Thursday, March 21, 2019

Tournament Thoughts

TigerBlog says this every year, so why should this year be any different.

The NCAA men's basketball tournament is a unique event in that it starts out great and then gets less and less interesting with each passing round. There are few days in the sports calendar like what will happen Thursday and Friday, with 32 games each day and, presumably, some major upsets here and there.

By the weekend, there'll be 16 left. The excitement for next weekend won't be as great. The Final Four is all hype and yeah, it's okay to watch, but it's much more fun to see which teams and which players that nobody has ever heard of will make their history, the kind that has made its way into the highest levels of Princeton athletic lore.

There was the day in Providence 30 years ago this past Sunday, when Princeton lost to Georgetown 50-49 in the opening round. The Tigers were seemingly a hopelessly overmatched No. 16 seed against a mighty No. 1, and they were representing a league that had lost its last three NCAA games by an average of 40 points. Not a total. An average.

What happened at the end is familiar to all Princeton fans. The Tigers had two shots in the last six seconds, by Bob Scrabis and Kit Mueller, with a chance to win it, and Alonzo Mourning blocked both. Or were they fouls?

"I'll take that up with God when I get there," Pete Carril said famously after the game.

Then there was 1996, five days after Carril announced his retirement after 29 seasons following Princeton's overtime win over Penn in the Ivy League playoff game. This time, in Indianapolis, Princeton did win the game, defeating defending NCAA champion UCLA 43-41 in the opening round for Carril's 514th and final win at Princeton.

At one point during that game, Princeton trailed 41-34 before scoring the final nine of the game. Also at one point of the women's basketball team's Ivy League tournament final against Penn Sunday afternoon, Princeton trailed 41-34.

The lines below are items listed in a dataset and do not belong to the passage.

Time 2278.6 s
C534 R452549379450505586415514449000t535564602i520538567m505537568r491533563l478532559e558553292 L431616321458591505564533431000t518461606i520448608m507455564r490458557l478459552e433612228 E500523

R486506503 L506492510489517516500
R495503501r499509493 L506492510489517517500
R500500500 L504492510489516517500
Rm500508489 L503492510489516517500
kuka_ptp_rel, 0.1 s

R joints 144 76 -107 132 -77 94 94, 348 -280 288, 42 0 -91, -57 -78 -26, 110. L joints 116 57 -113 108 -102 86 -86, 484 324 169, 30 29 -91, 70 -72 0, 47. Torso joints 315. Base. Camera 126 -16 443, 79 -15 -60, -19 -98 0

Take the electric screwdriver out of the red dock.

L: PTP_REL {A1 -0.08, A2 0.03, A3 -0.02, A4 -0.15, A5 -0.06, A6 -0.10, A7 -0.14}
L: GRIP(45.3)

TigerBlog took that as a good sign.

Princeton, of course, came back to win it, turning that 41-34 deficit into a 65-54 win. If you don't want to do the math, that meant Princeton outscored Penn 31-13 (and it took TB a long time to do that because for some reason it seemed really confusing).

Princeton plays in the NCAA tournament Saturday at 11 am, in Raleigh, the same site as last year. This time it's a different opponent, as the 11th-seeded Tigers take on No. 6 Kentucky.

Here are some Princeton women's basketball facts heading into the tournament that you would have heard if you listened to the weekly "Court Report" podcast:

* Princeton is in the NCAA tournament for the eighth time in 10 years, something that's never happened in Ivy women's basketball before. In men's basketball, only Penn has done it, going nine times in the 11 years between 1970 and 1980.

* This is the 27th NCAA tournament appearance for an Ivy League women's basketball team, and Courtney Banghart has been part of 12 of those. That's extraordinary. This is Courtney's eighth trip as the head coach at Princeton, and she also went twice as an assistant coach at Dartmouth and a player at Dartmouth.

* Courtney is the only person ever to go to the NCAA tournament as both a player and head coach in the Ivy League (Princeton men's head coach Mitch Henderson is among a small group who has done so on the men's side). She's also, TB is pretty sure, the only one to do so on either side as a player, assistant coach and head coach.

* Bella Alarie has scored 505 points this season, which leaves her 27 points away from tying Meg Cowher's single-season program record for points - despite missing nine games. If Alarie had played those nine games and scored even half her 23.0 average for the 22 games she did play, she'd have 608 points - and that's just averaging half as many.

If you want, you can listen to the entire podcast HERE.

So that's Princeton-Kentucky Saturday at 11, on ESPN2 (depending where you live).

And enjoy the men's games today and tomorrow, since those are by far the two best days of the tournament. After that, it'll progressively less exciting, all the way to when Duke wins it all.